The effect of inhibiting proton pump activity by the compound of the present invention was measured in a 96-well plate. In this experiment, K+ specific H+/K+-ATPase activity was calculated based on the difference between H+/K+-ATPase activity in the presence of K+ ions and H+/K+-ATPase activity in the absence of K+ ions. In the 96-well plate, to negative and positive control groups, 0.5% dimethylsulfoxide (DMSO) in buffer was added, and to the test groups, the compound of the present invention was added. All the analyses were conducted at room temperature with the reaction volume of 100 μl. To a reaction buffer solution (60 mmol/l Tris-HCl buffer solution, pH 7.4) containing hog gastric vesicle, DMSO and each concentration of compound were added, and then, 10 μl of a 10 mmol/l adenosine triphosphate tris buffer solution (60 mmol/l Tris-HCl buffer solution, pH 7.4) was added to initiate an enzyme reaction. The enzyme reaction was conducted at 37° C. for 40 minutes, 50 μl of a malachite green solution (0.12% malachite green solution, 5.8% ammonium molybdate and 11% tween 20 were mixed at a ratio of 100:67:2 in 6.2 N sulfuric acid) was added to stop the reaction, and 50 μl of 15.1% sodium citrate was added. During the reaction, the amount of monophosphate (Pi) was measured at 570 nm using micro plate reader (FLUOstar Omega, BMG Company). Inhibition rate (%) was measured from the activity values of the control groups and the activity values of various concentrations of the test compound, and IC50 of the test compound was calculated from each % inhibition value of the compound using Logistic 4-parameter function of Sigmaplot 8.0 program. The results are shown in the following Tables 1 to 4.

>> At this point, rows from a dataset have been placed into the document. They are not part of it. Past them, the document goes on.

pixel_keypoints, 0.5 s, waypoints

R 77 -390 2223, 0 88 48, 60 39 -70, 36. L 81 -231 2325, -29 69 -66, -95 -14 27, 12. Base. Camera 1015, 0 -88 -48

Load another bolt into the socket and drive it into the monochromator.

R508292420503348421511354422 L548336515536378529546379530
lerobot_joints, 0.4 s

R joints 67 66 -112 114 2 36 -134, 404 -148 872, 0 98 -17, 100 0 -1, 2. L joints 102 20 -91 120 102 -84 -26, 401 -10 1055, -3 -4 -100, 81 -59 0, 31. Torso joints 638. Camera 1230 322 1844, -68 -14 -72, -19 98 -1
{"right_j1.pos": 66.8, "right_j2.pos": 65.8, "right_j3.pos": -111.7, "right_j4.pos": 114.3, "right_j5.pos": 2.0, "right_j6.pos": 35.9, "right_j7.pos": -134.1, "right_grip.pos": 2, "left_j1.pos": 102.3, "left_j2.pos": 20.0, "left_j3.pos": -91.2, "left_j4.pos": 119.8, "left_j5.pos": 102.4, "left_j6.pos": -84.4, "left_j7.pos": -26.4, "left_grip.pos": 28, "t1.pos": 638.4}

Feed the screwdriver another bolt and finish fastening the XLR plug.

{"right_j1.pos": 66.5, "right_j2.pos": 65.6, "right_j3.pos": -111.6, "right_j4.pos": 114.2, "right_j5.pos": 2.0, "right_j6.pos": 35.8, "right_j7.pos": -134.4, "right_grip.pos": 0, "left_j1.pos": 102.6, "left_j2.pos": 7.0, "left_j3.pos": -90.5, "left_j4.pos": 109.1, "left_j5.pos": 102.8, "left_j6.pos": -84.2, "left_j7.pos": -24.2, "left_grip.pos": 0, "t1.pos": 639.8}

The measurement of effect of inhibiting basal gastric acid secretion by the compound of the present invention was conducted according to shay's rat model (Shay, H., et al., 1945, gastroenterology, 5, p 43-61). Male Sprague Dawley (SD) rats (body weight 180-220 g) were divided into X groups (n=5), and fasted while feeding only water for 18 hours. Under isoflurane anesthesia, incision of abdominal cavity of rat was made to ligate pylorus, and, immediately after the ligation, to the control groups, only an aqueous solution of 10% ethanol, 20% polyethyleneglycol (PEG) 400 and 10% Cremophor was administered into the caudal vein, and to the other groups, a test compound suspended in an aqueous solution of 10% ethanol, 20% polyethyleneglycol 400, 10% Cremophor was administered into the caudal vein at a dose of 3 mg/kg/2 ml. 5 hours after the ligation, the test animals were killed, and the stomach contents were extracted. The obtained contents were centrifuged at 4,000×g for 10 minutes to separate only supernatant, thus obtaining gastric juice. The amount and the pH of the obtained gastric juice were measured, the acidity of gastric juice was measured with 0.1 N-NaOH volume (ueq/ml) required for automatic titration of gastric juice to pH 7.0, and total acid output was calculated by multiplying the acidity of gastric juice and the amount of gastric juice.
% Inhibition activity of test compound=(total acid secretion of control group−total acid secretion of the group treated with test compound)/total acid secretion of control group×100
% inhibition activities of the representative materials were shown in the following Table 5.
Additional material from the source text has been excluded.